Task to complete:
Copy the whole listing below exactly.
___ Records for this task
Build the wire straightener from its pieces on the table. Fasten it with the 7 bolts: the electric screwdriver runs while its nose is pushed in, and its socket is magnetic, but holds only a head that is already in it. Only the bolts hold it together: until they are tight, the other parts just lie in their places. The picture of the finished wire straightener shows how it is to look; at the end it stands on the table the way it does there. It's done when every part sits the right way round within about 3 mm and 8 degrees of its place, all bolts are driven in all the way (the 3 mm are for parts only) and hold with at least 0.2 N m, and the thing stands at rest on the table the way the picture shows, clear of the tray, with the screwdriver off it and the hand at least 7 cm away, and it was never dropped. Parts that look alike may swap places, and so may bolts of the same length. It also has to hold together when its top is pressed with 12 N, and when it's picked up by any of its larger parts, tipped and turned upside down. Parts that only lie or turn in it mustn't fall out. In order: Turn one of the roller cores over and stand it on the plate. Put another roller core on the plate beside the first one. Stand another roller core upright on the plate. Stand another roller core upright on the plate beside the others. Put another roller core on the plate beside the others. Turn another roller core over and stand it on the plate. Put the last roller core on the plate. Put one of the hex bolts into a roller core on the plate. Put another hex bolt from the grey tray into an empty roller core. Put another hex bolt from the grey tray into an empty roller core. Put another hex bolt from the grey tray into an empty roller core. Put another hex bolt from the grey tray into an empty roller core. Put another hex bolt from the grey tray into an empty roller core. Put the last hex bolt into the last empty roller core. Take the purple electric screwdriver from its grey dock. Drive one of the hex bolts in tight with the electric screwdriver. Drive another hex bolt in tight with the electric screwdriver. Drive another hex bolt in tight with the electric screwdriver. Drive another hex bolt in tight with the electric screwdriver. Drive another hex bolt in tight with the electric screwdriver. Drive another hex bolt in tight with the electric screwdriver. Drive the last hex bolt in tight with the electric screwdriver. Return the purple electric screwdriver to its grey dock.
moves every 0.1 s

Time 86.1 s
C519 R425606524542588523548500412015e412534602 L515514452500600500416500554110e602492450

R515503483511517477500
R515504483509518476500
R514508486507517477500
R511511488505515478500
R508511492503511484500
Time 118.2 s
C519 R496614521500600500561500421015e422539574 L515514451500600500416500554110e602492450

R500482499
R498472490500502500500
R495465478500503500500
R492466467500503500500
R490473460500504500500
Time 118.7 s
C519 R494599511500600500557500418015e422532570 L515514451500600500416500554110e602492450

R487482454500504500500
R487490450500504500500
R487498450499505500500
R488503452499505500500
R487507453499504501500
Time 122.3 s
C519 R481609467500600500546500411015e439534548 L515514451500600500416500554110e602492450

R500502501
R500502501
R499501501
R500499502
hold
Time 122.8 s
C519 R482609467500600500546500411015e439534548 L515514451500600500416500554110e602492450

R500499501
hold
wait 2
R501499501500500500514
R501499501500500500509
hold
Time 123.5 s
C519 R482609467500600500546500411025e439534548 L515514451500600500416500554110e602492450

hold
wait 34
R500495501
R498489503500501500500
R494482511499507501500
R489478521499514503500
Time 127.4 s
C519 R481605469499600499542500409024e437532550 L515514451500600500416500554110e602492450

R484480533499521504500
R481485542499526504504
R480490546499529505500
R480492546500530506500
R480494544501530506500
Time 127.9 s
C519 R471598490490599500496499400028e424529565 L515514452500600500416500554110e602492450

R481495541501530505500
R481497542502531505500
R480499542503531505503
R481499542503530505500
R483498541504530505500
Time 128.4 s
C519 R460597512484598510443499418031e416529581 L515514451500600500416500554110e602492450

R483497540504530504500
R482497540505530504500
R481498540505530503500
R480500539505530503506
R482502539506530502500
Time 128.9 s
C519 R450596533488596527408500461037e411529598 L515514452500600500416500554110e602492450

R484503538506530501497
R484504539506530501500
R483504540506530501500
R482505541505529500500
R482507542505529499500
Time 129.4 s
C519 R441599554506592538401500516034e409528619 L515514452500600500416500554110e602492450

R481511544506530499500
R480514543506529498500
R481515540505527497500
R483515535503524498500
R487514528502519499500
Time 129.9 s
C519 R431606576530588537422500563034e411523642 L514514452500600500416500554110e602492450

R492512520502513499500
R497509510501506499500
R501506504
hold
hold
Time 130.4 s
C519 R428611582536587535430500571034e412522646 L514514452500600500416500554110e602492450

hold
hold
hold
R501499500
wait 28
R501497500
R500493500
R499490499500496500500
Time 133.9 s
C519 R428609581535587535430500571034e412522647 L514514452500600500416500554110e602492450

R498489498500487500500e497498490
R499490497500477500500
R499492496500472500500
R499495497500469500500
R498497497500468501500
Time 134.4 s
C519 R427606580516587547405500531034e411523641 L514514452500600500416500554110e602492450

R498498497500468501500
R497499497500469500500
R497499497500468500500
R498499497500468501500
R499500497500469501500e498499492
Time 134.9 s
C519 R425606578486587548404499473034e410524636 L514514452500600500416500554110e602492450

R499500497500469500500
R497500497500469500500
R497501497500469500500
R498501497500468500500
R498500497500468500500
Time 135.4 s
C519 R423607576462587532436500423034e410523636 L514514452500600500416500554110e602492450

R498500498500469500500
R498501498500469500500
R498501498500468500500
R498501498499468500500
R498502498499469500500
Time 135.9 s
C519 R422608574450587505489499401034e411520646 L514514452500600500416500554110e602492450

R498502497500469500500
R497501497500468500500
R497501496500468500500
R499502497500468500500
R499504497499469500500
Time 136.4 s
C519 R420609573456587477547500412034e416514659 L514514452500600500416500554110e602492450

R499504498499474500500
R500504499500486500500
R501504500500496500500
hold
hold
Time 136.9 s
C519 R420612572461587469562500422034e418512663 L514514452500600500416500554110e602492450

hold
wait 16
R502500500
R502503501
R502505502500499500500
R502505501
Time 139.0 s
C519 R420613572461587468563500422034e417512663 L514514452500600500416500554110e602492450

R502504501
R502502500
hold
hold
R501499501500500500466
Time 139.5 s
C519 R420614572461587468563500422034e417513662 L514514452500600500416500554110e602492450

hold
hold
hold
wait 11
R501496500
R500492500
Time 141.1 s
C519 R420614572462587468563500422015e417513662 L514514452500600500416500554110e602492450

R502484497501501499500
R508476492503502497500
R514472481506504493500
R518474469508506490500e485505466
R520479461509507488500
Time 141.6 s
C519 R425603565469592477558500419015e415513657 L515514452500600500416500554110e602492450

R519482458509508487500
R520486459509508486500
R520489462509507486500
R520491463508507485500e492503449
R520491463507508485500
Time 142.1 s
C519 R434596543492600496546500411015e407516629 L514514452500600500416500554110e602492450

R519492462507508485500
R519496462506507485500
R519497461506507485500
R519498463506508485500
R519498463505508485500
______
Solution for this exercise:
Build the wire straightener from its pieces on the table. Fasten it with the 7 bolts: the electric screwdriver runs while its nose is pushed in, and its socket is magnetic, but holds only a head that is already in it. Only the bolts hold it together: until they are tight, the other parts just lie in their places. The picture of the finished wire straightener shows how it is to look; at the end it stands on the table the way it does there. It's done when every part sits the right way round within about 3 mm and 8 degrees of its place, all bolts are driven in all the way (the 3 mm are for parts only) and hold with at least 0.2 N m, and the thing stands at rest on the table the way the picture shows, clear of the tray, with the screwdriver off it and the hand at least 7 cm away, and it was never dropped. Parts that look alike may swap places, and so may bolts of the same length. It also has to hold together when its top is pressed with 12 N, and when it's picked up by any of its larger parts, tipped and turned upside down. Parts that only lie or turn in it mustn't fall out. In order: Turn one of the roller cores over and stand it on the plate. Put another roller core on the plate beside the first one. Stand another roller core upright on the plate. Stand another roller core upright on the plate beside the others. Put another roller core on the plate beside the others. Turn another roller core over and stand it on the plate. Put the last roller core on the plate. Put one of the hex bolts into a roller core on the plate. Put another hex bolt from the grey tray into an empty roller core. Put another hex bolt from the grey tray into an empty roller core. Put another hex bolt from the grey tray into an empty roller core. Put another hex bolt from the grey tray into an empty roller core. Put another hex bolt from the grey tray into an empty roller core. Put the last hex bolt into the last empty roller core. Take the purple electric screwdriver from its grey dock. Drive one of the hex bolts in tight with the electric screwdriver. Drive another hex bolt in tight with the electric screwdriver. Drive another hex bolt in tight with the electric screwdriver. Drive another hex bolt in tight with the electric screwdriver. Drive another hex bolt in tight with the electric screwdriver. Drive another hex bolt in tight with the electric screwdriver. Drive the last hex bolt in tight with the electric screwdriver. Return the purple electric screwdriver to its grey dock.
moves every 0.1 s

Time 86.1 s
C519 R425606524542588523548500412015e412534602 L515514452500600500416500554110e602492450

R515503483511517477500
R515504483509518476500
R514508486507517477500
R511511488505515478500
R508511492503511484500
Time 118.2 s
C519 R496614521500600500561500421015e422539574 L515514451500600500416500554110e602492450

R500482499
R498472490500502500500
R495465478500503500500
R492466467500503500500
R490473460500504500500
Time 118.7 s
C519 R494599511500600500557500418015e422532570 L515514451500600500416500554110e602492450

R487482454500504500500
R487490450500504500500
R487498450499505500500
R488503452499505500500
R487507453499504501500
Time 122.3 s
C519 R481609467500600500546500411015e439534548 L515514451500600500416500554110e602492450

R500502501
R500502501
R499501501
R500499502
hold
Time 122.8 s
C519 R482609467500600500546500411015e439534548 L515514451500600500416500554110e602492450

R500499501
hold
wait 2
R501499501500500500514
R501499501500500500509
hold
Time 123.5 s
C519 R482609467500600500546500411025e439534548 L515514451500600500416500554110e602492450

hold
wait 34
R500495501
R498489503500501500500
R494482511499507501500
R489478521499514503500
Time 127.4 s
C519 R481605469499600499542500409024e437532550 L515514451500600500416500554110e602492450

R484480533499521504500
R481485542499526504504
R480490546499529505500
R480492546500530506500
R480494544501530506500
Time 127.9 s
C519 R471598490490599500496499400028e424529565 L515514452500600500416500554110e602492450

R481495541501530505500
R481497542502531505500
R480499542503531505503
R481499542503530505500
R483498541504530505500
Time 128.4 s
C519 R460597512484598510443499418031e416529581 L515514451500600500416500554110e602492450

R483497540504530504500
R482497540505530504500
R481498540505530503500
R480500539505530503506
R482502539506530502500
Time 128.9 s
C519 R450596533488596527408500461037e411529598 L515514452500600500416500554110e602492450

R484503538506530501497
R484504539506530501500
R483504540506530501500
R482505541505529500500
R482507542505529499500
Time 129.4 s
C519 R441599554506592538401500516034e409528619 L515514452500600500416500554110e602492450

R481511544506530499500
R480514543506529498500
R481515540505527497500
R483515535503524498500
R487514528502519499500
Time 129.9 s
C519 R431606576530588537422500563034e411523642 L514514452500600500416500554110e602492450

R492512520502513499500
R497509510501506499500
R501506504
hold
hold
Time 130.4 s
C519 R428611582536587535430500571034e412522646 L514514452500600500416500554110e602492450

hold
hold
hold
R501499500
wait 28
R501497500
R500493500
R499490499500496500500
Time 133.9 s
C519 R428609581535587535430500571034e412522647 L514514452500600500416500554110e602492450

R498489498500487500500e497498490
R499490497500477500500
R499492496500472500500
R499495497500469500500
R498497497500468501500
Time 134.4 s
C519 R427606580516587547405500531034e411523641 L514514452500600500416500554110e602492450

R498498497500468501500
R497499497500469500500
R497499497500468500500
R498499497500468501500
R499500497500469501500e498499492
Time 134.9 s
C519 R425606578486587548404499473034e410524636 L514514452500600500416500554110e602492450

R499500497500469500500
R497500497500469500500
R497501497500469500500
R498501497500468500500
R498500497500468500500
Time 135.4 s
C519 R423607576462587532436500423034e410523636 L514514452500600500416500554110e602492450

R498500498500469500500
R498501498500469500500
R498501498500468500500
R498501498499468500500
R498502498499469500500
Time 135.9 s
C519 R422608574450587505489499401034e411520646 L514514452500600500416500554110e602492450

R498502497500469500500
R497501497500468500500
R497501496500468500500
R499502497500468500500
R499504497499469500500
Time 136.4 s
C519 R420609573456587477547500412034e416514659 L514514452500600500416500554110e602492450

R499504498499474500500
R500504499500486500500
R501504500500496500500
hold
hold
Time 136.9 s
C519 R420612572461587469562500422034e418512663 L514514452500600500416500554110e602492450

hold
wait 16
R502500500
R502503501
R502505502500499500500
R502505501
Time 139.0 s
C519 R420613572461587468563500422034e417512663 L514514452500600500416500554110e602492450

R502504501
R502502500
hold
hold
R501499501500500500466
Time 139.5 s
C519 R420614572461587468563500422034e417513662 L514514452500600500416500554110e602492450

hold
hold
hold
wait 11
R501496500
R500492500
Time 141.1 s
C519 R420614572462587468563500422015e417513662 L514514452500600500416500554110e602492450

R502484497501501499500
R508476492503502497500
R514472481506504493500
R518474469508506490500e485505466
R520479461509507488500
Time 141.6 s
C519 R425603565469592477558500419015e415513657 L515514452500600500416500554110e602492450

R519482458509508487500
R520486459509508486500
R520489462509507486500
R520491463508507485500e492503449
R520491463507508485500
Time 142.1 s
C519 R434596543492600496546500411015e407516629 L514514452500600500416500554110e602492450

R519492462507508485500
R519496462506507485500
R519497461506507485500
R519498463506508485500
R519498463505508485500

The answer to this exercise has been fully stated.